Which of the following ports are used to provide secure remote connection sessions over the Internet?
22
23
25
80
22
Overall explanation
OBJ-1.5: Secure Shell (SSH) uses port 22 to securely create communication sessions over the Internet for remote access to a server or system. Telnet uses port 23 to provide a bidirectional interactive text-oriented communication facility using a virtual terminal connection, but sends its data in plaintext making it an insecure protocol. The Simple Mail Transfer Protocol (SMTP) uses port 25 and is an internet standard communication protocol for electronic mail transmission.

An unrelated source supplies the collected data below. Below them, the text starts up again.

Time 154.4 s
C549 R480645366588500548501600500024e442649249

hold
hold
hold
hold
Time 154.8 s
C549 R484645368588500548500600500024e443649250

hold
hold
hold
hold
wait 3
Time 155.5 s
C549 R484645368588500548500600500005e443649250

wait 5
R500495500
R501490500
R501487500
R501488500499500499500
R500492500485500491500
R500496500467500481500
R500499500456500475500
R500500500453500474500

The Hypertext Transfer Protocol (HTTP) uses port 80 and is an application layer protocol for distributed, collaborative, hypermedia information systems using unencrypted data transfer.

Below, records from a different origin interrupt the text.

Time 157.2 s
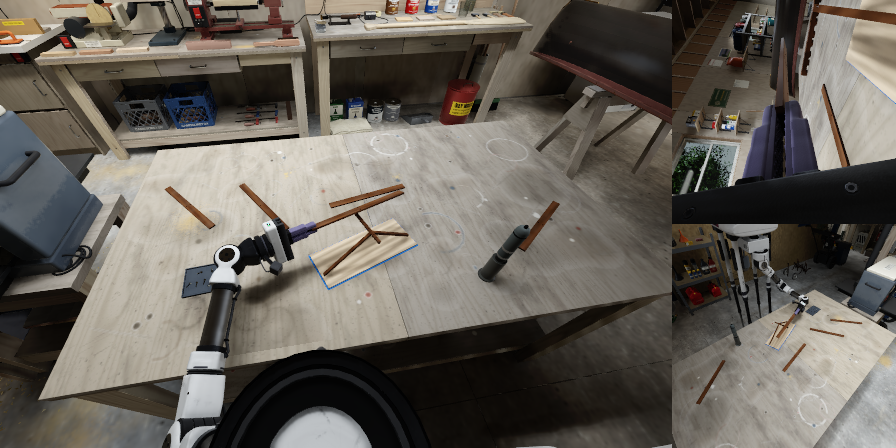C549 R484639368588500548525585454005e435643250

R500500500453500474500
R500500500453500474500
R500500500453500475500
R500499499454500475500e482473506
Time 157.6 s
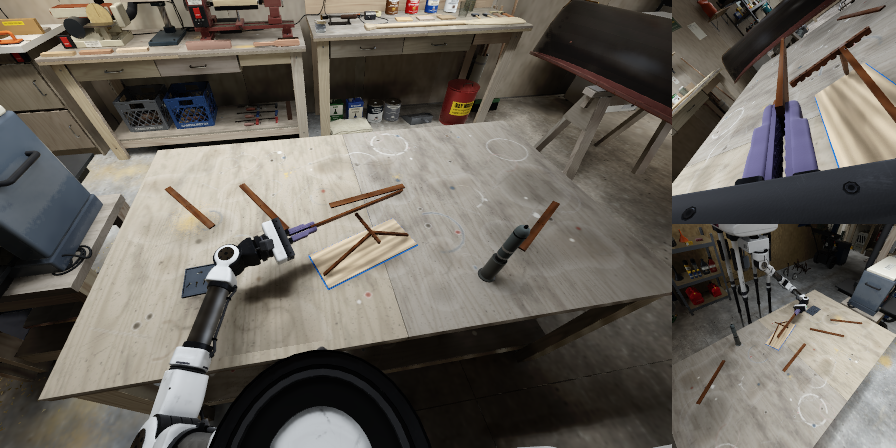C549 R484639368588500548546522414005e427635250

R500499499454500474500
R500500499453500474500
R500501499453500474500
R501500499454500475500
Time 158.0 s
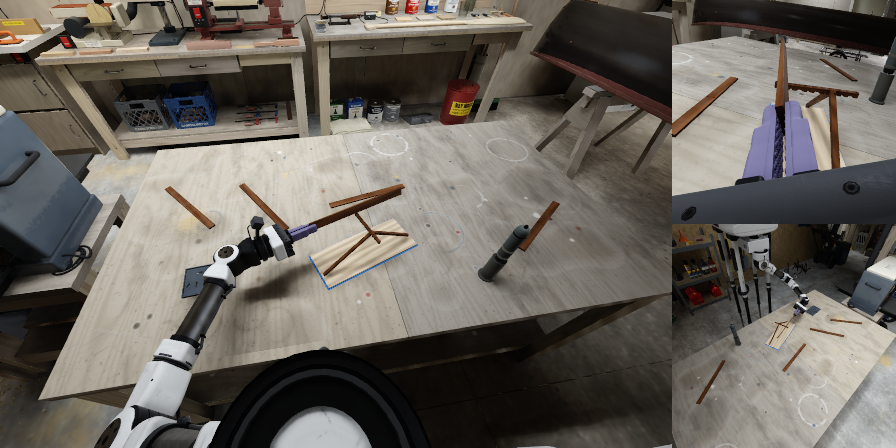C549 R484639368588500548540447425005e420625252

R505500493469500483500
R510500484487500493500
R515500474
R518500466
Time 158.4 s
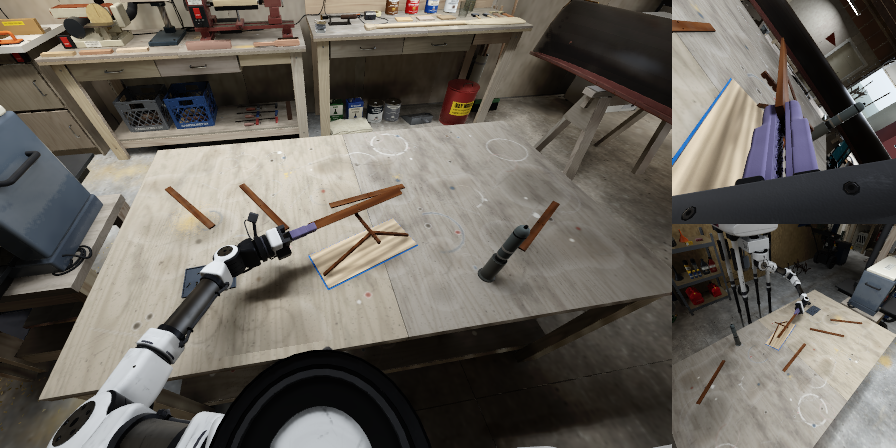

You received an incident response report indicating a piece of malware was introduced into the company’s network through a remote workstation connected to the company’s servers over a VPN connection. Which of the following controls should be applied to prevent this type of incident from occurring again?
NAC
MAC filtering
ACL
SPF
NAC
Overall explanation
OBJ-4.1: Network Access Control (NAC) is an approach to computer security that attempts to unify endpoint security technology (such as anti-virus, host intrusion prevention, and vulnerability assessment), user or system authentication, and network security enforcement. When a remote workstation connects to the network, NAC will place it into a segmented portion of the network (sandbox), scan it for malware and validate its security controls, and then based on the results of those scans, either connect it to the company’s networks or place the workstation into a separate quarantined portion of the network for further remediation. An access control list (ACL) is a network traffic filter that can control incoming or outgoing traffic. An ACL alone would not have prevented this issue. MAC Filtering refers to a security access control method whereby the MAC address assigned to each network card is used to determine access to the network. MAC filtering operates at layer 2 and is easy to bypass. Sender Policy Framework (SPF) is an email authentication method designed to detect forging sender addresses during email delivery.